Lund Observatory astronomers are taking some of its historical artefacts in the move to the physics building, but probably not all of them. Given this upheaval, the forced relocation represents “the destruction of a culture”, says Colin Carlile, a guest researcher at the observatory. The university has not decided what to do with the space vacated by the astronomers.

Among the careers affected is that of Rebecca Forsberg, who recently received her PhD at Lund Observatory. Senior astronomers were distracted by the workplace issues and had less time and attention to work with students, she says. And the university didn’t provide sufficient resources for students to navigate the situation: “They’ve really gone way and above to make everything hard for us,” she says. “I don’t feel like they have protected us in any way.” Forsberg plans to leave Lund Observatory and might leave academia.

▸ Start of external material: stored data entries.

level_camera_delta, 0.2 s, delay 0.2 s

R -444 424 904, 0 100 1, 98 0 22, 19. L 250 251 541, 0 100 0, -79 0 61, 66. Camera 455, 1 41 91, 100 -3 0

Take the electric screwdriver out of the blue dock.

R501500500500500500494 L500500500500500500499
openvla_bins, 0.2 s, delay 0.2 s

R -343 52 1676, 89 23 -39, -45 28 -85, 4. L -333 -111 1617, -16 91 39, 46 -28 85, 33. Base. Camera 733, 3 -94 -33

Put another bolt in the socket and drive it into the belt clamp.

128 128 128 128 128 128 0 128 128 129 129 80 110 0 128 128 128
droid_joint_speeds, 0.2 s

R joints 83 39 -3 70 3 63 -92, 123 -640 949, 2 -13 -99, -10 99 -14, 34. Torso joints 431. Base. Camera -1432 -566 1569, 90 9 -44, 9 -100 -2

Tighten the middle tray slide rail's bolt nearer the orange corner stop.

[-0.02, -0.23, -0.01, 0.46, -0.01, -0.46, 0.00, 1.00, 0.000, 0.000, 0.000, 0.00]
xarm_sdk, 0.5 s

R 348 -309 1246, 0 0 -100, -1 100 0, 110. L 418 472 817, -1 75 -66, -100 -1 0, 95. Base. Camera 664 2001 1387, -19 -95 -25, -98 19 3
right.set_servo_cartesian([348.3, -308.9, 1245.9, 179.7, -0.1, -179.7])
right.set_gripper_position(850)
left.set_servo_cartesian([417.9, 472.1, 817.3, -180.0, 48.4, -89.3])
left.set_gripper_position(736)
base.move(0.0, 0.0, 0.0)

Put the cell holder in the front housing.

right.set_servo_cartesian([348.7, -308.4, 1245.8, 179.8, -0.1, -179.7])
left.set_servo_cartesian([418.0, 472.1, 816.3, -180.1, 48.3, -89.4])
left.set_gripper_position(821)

Lidin says he cannot comment on individual employees but that “it is possible” that the turmoil at Lund Observatory “has affected career choices for some of our staff”. He says he and other university officials “have done our utmost” to provide support for staff and students alike, but that “given the situation, I am not entirely surprised that there are those who felt we could have done more”.

One high-profile departure is Anders Johansen, an expert in planetary formation who headed Lund’s astronomy department from 2016 to 2020 and so handled many of the complaints about Feltzing and Davies. Johansen says that he did not have support from those higher up in the university to deal promptly and effectively with complaints. “At some point it became unbearable,” he says. “I did not want a life where I had to deal with such problems all the time.” Johansen moved his research group to the University of Copenhagen, but he visits Lund’s astronomers once a week and will become a guest professor there.

Astrophysicist Florent Renaud, who filed a complaint against Feltzing and Davies in 2020, had been looking to leave Lund when he was offered a leading position at the University of Strasbourg in France, his home country. “I picked the earliest date I could” as a start date, he says. Now that he’s in Strasbourg, “it’s so bright, and it feels weird after all these years of darkness”.

Renaud says that he is clear-eyed about the prevalence of harassment and bullying in academia. “When I said I’m going to leave Lund, people said: ‘Good for you, but be careful because you find harassers everywhere.’ I said, ‘I know, but what is different is the way they are managed or handled.’”

In the coming weeks, the astronomers who remain at Lund will unpack their boxes in the physics building. Many, exhausted by the past few years, are trying to look forward. “My energy is probably best and most productively spent doing really good research and proving that astronomy in Lund is very important and relevant and has a future,” says another astronomer who requested anonymity because they are still at the university.

“We have a stronger-knit community because of this,” adds the first astronomer who requested anonymity. “But I would not hug the dean and say thank you.”